El Estado democrático de derecho, como estipula el art. 1 de la Constitución española que es el nuestro (dejo a un lado, intencionadamente, la condición social), se asienta sobre dos premisas esenciales: el principio democrático y el imperio de la ley. La reducción del primero y la elasticidad del segundo, nos ha conducido a un escenario polarizado, a aporías indisolubles, a argumentos, a priori, antagónicos. Sin embargo, es curioso que las posiciones del Gobierno de España y del Govern, comparten la premisa político-constitucional: consideran que la existencia y organización del Estado tiene su origen en un pueblo soberano, ilimitado jurídicamente. Y, al margen de ambigüedades tácticas y de la potente escenografía, de esto va, aparentemente, la cosa: de soberanía.

¿Es posible debatir sobre el último concepto? No. Esta es precisamente la postura irreconciliable. La que el Estado defiende por la vía de la penalización y de la fuerza; también, por otra parte, el que el Referéndum pretende resolver por la vía unilateral. Efectivamente, ambas lo mitifican, pero lo que pretendo destacar aquí es que ninguna es la más democrática de las soluciones. 
Cierto, la voluntad popular no puede expresarse al margen de la ley; no es válida la simplificación del concepto de democracia del Govern (este referéndum está viciado por múltiples razones, basta con citar la lamentable falla en el procedimiento que tramitó las leyes que lo abalan). No lo es menos que una visión fundamentalista de la legalidad vigente, que pese a las múltiples advertencias siquiera ha intentado reformarse, no puede negar la expresión de dicha voluntad, que existe, hasta obturarla (¿o es que ahora se puede reprimir en su nombre?). 

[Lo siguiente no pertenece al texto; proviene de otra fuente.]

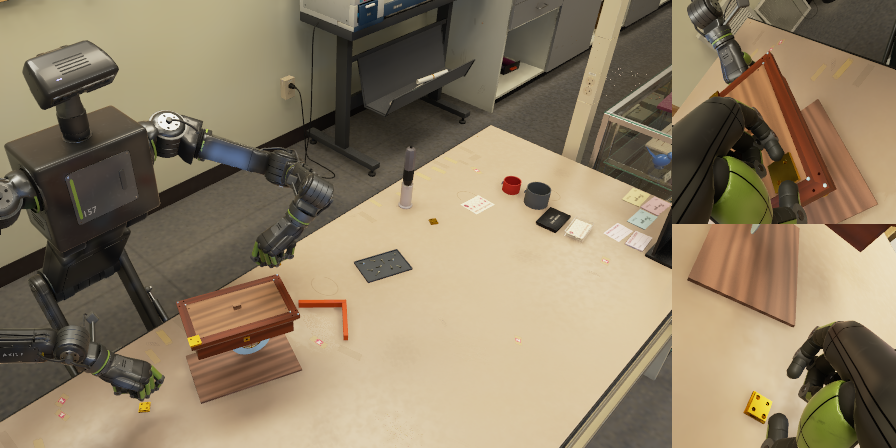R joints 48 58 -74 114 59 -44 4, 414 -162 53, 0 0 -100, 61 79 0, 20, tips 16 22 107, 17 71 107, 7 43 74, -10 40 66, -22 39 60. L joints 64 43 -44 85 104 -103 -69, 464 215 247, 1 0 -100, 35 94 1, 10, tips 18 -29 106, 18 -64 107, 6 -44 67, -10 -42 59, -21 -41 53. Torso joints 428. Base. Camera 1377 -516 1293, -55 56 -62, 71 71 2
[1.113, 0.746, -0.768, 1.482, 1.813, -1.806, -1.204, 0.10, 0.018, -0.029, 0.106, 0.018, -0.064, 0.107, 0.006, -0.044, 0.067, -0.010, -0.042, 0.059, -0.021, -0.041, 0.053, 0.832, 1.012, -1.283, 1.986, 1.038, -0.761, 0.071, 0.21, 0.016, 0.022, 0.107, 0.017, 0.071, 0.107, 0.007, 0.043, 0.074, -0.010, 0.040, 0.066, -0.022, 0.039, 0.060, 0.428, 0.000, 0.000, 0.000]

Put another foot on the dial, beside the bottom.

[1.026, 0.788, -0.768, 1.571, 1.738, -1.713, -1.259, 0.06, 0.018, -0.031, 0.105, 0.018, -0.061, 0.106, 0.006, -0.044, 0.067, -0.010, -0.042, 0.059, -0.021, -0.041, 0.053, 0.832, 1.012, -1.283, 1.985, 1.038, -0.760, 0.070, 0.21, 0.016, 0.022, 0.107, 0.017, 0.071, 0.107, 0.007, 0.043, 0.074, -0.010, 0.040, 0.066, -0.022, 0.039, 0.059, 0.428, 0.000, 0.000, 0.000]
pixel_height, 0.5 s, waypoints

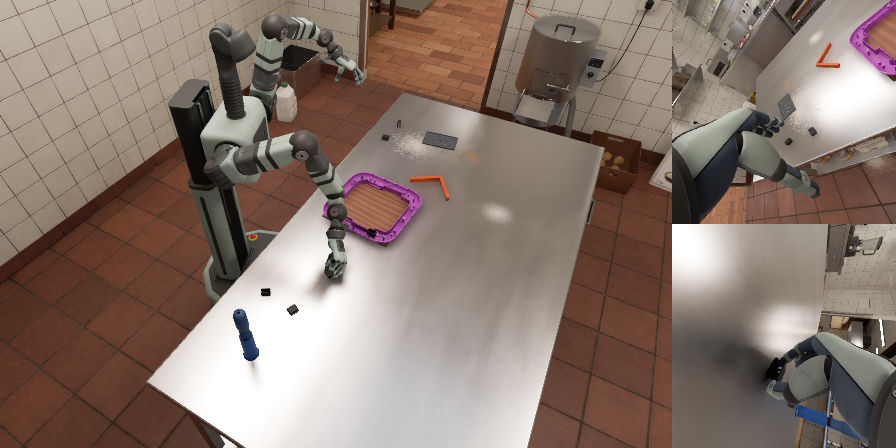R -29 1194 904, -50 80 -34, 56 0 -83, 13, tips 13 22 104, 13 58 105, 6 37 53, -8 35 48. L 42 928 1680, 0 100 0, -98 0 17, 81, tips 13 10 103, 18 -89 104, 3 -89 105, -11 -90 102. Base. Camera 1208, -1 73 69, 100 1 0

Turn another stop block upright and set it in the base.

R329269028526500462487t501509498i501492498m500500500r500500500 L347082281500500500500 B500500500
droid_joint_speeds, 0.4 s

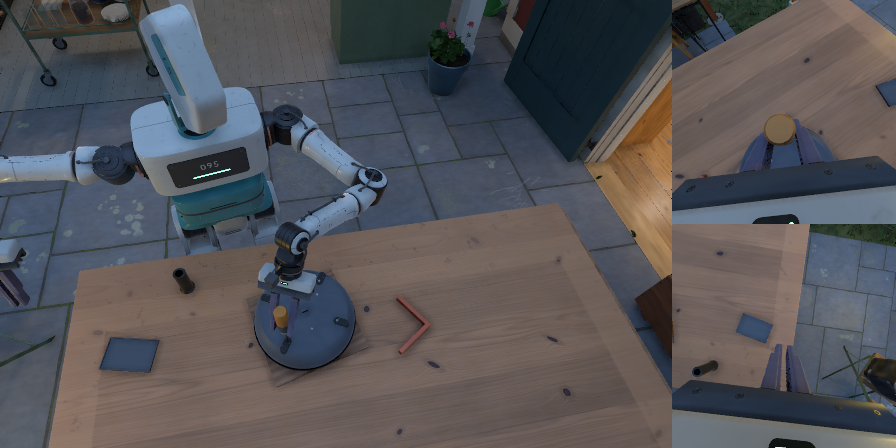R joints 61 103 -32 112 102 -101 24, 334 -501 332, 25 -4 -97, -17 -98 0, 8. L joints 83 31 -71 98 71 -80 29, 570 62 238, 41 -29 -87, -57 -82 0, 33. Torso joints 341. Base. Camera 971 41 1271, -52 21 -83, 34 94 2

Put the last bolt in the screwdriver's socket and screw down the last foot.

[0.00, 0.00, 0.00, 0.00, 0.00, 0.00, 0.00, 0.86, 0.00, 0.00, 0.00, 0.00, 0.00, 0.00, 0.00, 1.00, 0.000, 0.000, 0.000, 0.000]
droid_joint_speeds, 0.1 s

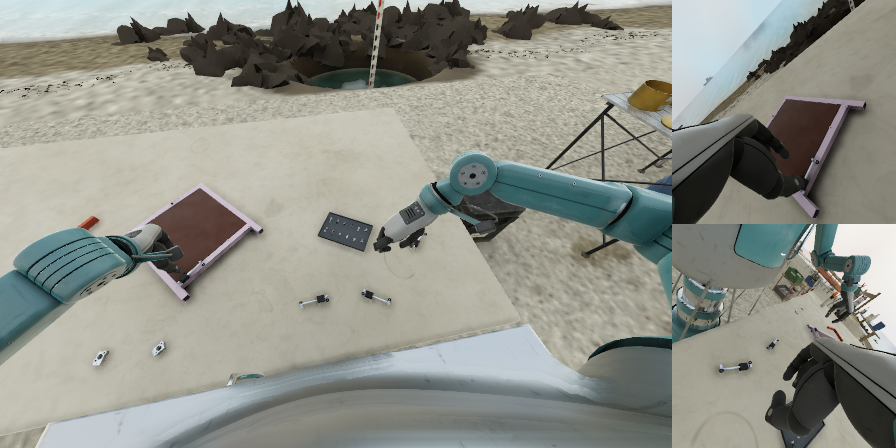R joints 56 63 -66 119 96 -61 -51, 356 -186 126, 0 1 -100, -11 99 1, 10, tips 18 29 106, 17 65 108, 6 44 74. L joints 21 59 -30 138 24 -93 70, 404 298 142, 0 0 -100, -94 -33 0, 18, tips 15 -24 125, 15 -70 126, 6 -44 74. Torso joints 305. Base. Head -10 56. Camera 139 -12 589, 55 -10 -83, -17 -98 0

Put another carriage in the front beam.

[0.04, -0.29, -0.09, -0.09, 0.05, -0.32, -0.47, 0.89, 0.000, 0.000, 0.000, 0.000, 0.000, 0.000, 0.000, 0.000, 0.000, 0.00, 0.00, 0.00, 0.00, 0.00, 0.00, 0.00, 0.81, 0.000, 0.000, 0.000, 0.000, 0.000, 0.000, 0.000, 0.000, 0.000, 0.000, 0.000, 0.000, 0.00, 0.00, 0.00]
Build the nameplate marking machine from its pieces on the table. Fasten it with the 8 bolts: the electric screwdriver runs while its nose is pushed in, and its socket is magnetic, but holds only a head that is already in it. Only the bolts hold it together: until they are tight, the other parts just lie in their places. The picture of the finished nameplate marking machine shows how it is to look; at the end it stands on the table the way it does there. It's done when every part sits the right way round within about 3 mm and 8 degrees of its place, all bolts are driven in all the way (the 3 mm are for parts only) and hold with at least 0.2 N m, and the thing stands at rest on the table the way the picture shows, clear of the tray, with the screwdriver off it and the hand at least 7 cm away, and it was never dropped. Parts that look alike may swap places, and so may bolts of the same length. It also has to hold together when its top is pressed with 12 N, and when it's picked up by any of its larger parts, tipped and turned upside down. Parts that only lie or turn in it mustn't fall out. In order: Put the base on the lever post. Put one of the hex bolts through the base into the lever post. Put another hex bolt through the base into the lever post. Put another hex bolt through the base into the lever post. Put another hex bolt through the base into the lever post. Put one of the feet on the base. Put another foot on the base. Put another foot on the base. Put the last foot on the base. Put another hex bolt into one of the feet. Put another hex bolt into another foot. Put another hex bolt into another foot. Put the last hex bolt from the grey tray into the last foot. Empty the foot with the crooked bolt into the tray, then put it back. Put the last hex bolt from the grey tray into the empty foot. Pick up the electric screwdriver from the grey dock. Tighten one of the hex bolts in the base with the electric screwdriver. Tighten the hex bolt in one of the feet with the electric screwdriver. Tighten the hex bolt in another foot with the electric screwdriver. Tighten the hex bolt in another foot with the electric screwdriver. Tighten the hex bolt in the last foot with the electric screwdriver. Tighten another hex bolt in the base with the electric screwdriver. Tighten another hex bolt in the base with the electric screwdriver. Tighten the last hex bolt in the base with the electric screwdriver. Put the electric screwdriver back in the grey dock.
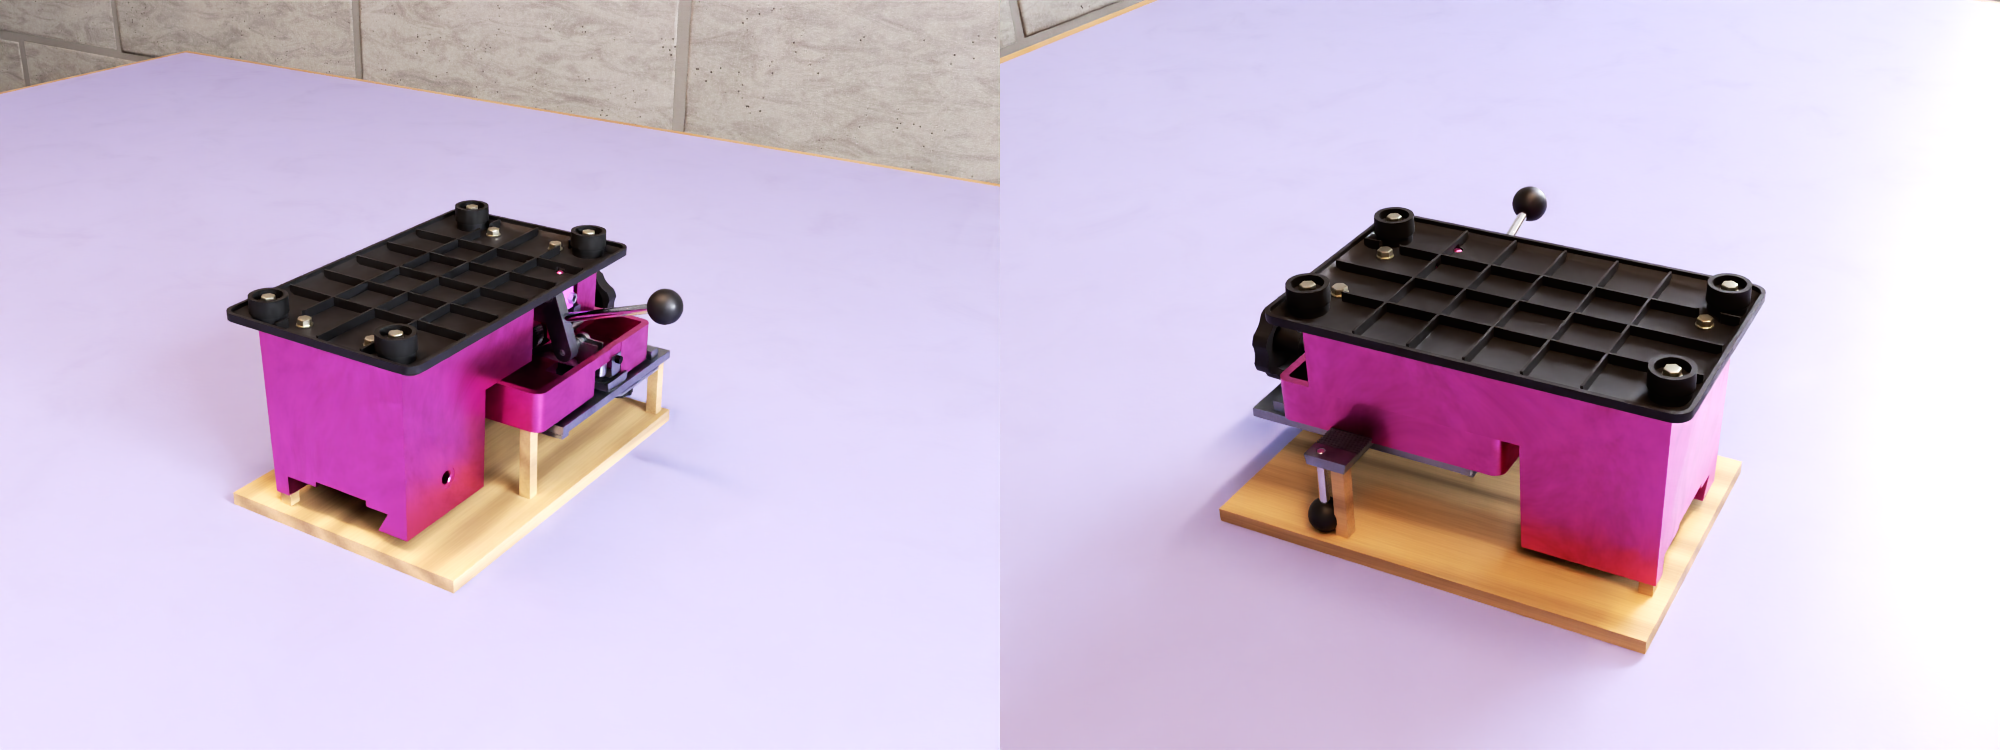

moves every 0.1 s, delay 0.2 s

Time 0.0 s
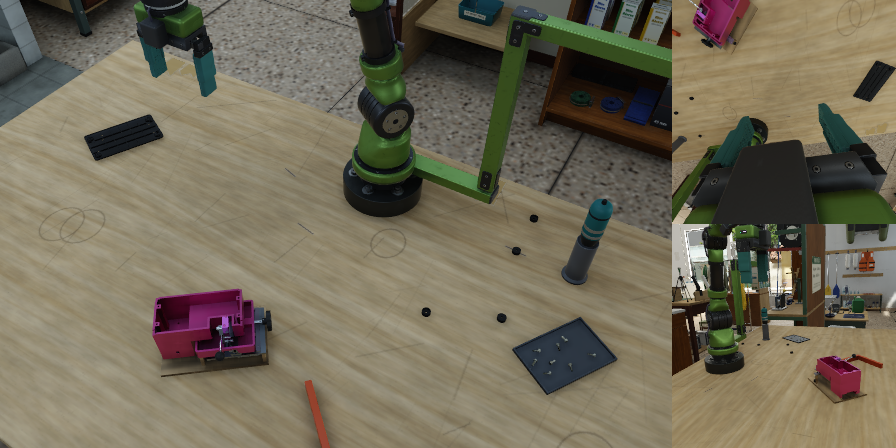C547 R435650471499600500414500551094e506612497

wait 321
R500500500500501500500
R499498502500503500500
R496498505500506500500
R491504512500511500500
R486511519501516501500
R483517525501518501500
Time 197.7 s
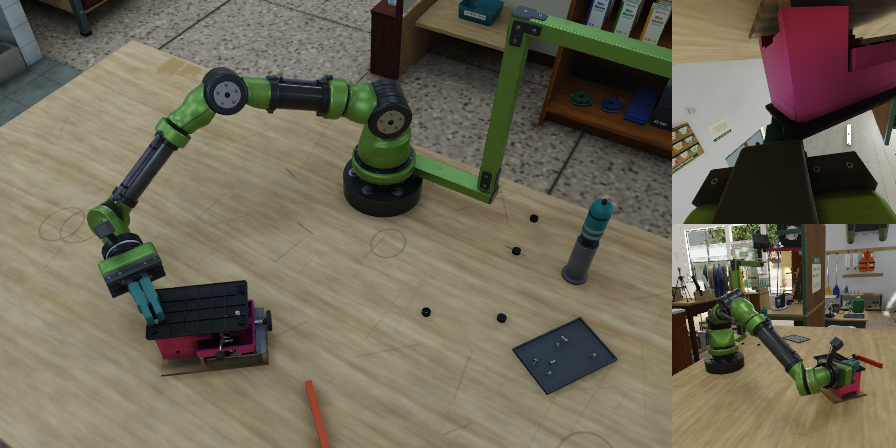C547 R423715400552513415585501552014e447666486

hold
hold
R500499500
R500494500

Por tanto, señores, ¡y tanto que esto va de democracia! Pero, nuestra realidad no es binaria, supera por mucho la dicotomía sí o no. Al menos en nuestro modelo jurídico-político, la democracia es el resultado de la aplicación simultánea de ambos principios, el democrático y el de legalidad, debidamente armonizados. 

En consecuencia, acudiré a eso que llaman interés general (ya discutiremos qué tiene de general), emplearé los términos eufemísticos de nuestra Constitución, para constatar la necesidad de permitir que las nacionalidades históricas también, si así lo desean, las regiones que forman parte de España se replanteen y decidan, en su caso, mediante referéndum su modelo de encaje en el Estado. Más aún cuando hay una clara, firme y manifiesta voluntad de hacerlo por una amplia mayoría (cualificada) del Parlament, institución que no es necesario recordar representa al conjunto de la ciudadanía catalana. Hay que discutir y pactar, evidentemente, el tipo y las condiciones de dicho referéndum y, a partir de aquí asumir el riesgo y que cada uno que apueste por eso que más le ilusione.

Convendría, creo, no esperar al 1-O para reemprender el juego. Hemos entrado ya en la pura perversión. El aumento de la desafección y la crispación no hace sino dificultar, aún más, la tarea verdaderamente difícil: restituir un marco jurídico-político de convivencia básico que restablezca la normalidad en Cataluña y en el resto de España. Es momento de afrontar este conflicto que perturba la política desde hace más de un siglo, de que conozcamos si la verdad tiene más de consenso que de verdad; o a la inversa. I, aceptarlo.